Separate whites and coloreds? Sorry Tide, I refuse to segregate. Burn your crosses in another washing machine.
I never really understood the whole mentality of the characters in Lord of the Flies until I got an email about donuts in the kitchen.
Saw a blind guy with guide dog cross on a red light.
Either the dog graduated at the bottom of his class or I almost saw an assassination.
Fortune from my fortune cookie: "Fuck you. I work in a fortune cookie factory." I mean, that doesn't even sound like they're trying.
My favorite kind of shampoo is a baseball cap.
The possibility of working late on a Friday fills me with bemusement. Bemusement means "murderous rage," right?

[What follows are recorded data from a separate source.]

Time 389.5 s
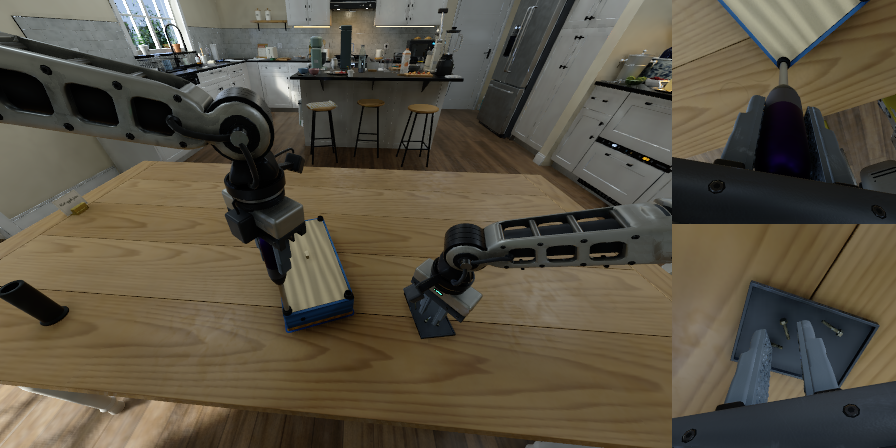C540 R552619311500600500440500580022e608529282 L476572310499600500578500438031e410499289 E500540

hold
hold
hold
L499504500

Pretty sure I just broke up an intimate moment in the bathroom. Either that or 2 guys were putting on an imaginary horse costume.
"Amateur magician" is just another way to say serial killer, right?

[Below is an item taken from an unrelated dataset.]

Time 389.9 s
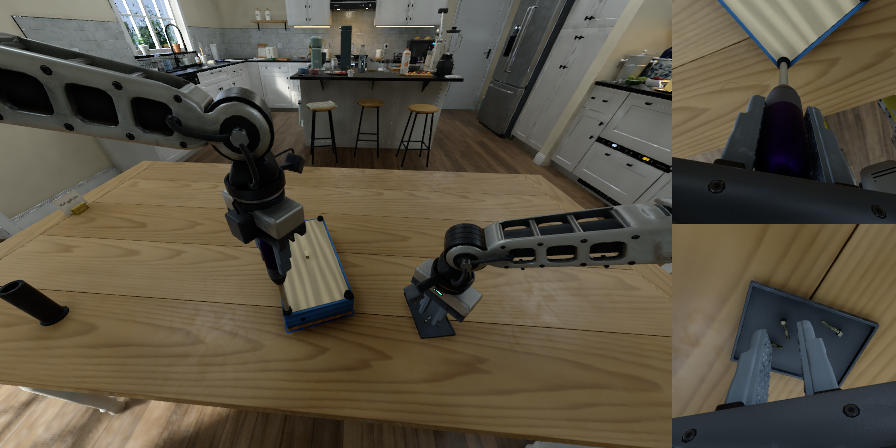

Just saw my neighbor peel out on his lawn and drive over his curb on his way to work. Apparently I live in Hazzard county.

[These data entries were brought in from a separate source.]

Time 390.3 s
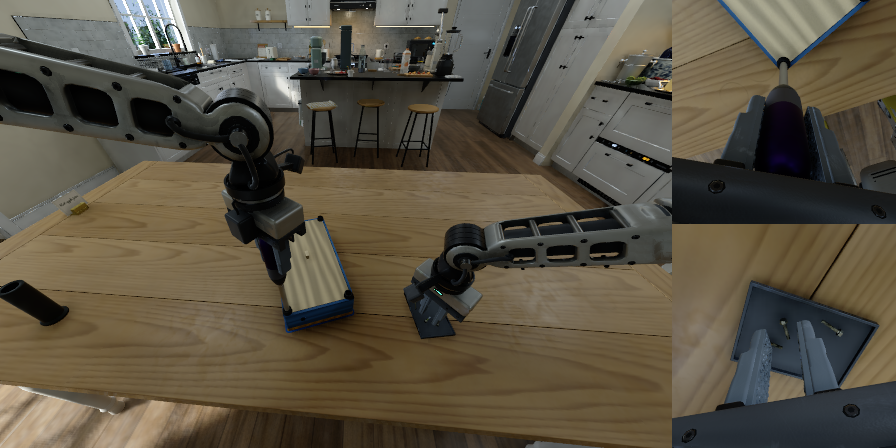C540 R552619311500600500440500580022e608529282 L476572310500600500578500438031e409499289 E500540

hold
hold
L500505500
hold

If I were a Jedi Knight I'd totally hold a sandwich in one hand, a beer in the other hand, and masturbate.
If it were socially acceptable, physically possible, and somewhat pleasurable, I think I would make love to this honeycrisp apple.
Fell asleep in my car at lunch. I'm a newspaper blanket away from becoming a full fledged hobo.
3 y.o. came in and asked what "God" was, so I hid under a blanket and pretended I was asleep until she left. Who said parenting was tough?
I just ate a whole bunch of animal crackers. Or as I like to tell my kids, had an animal holocaust in my mouth.
walked in with an iphone in one pocket, ipod in another, & a Macbook slung over my shoulder. Saw apple pie on the table. I think it's a trap
Just passed a sign advertising "meat bingo." I've never wanted to go and not go to an event so much.
I like where this Octomom/Gosselin feud is going - each have their own tiny kid armies they can deploy.
Went to see Santa arrive in town. Daughter asked where Mrs. Claus was.
"At home, cleaning of course."
The women in the crowd loved me!
I eat cereal without the bowl, hotdogs without the buns, and beer without the bottles (I use a glass - for all 3).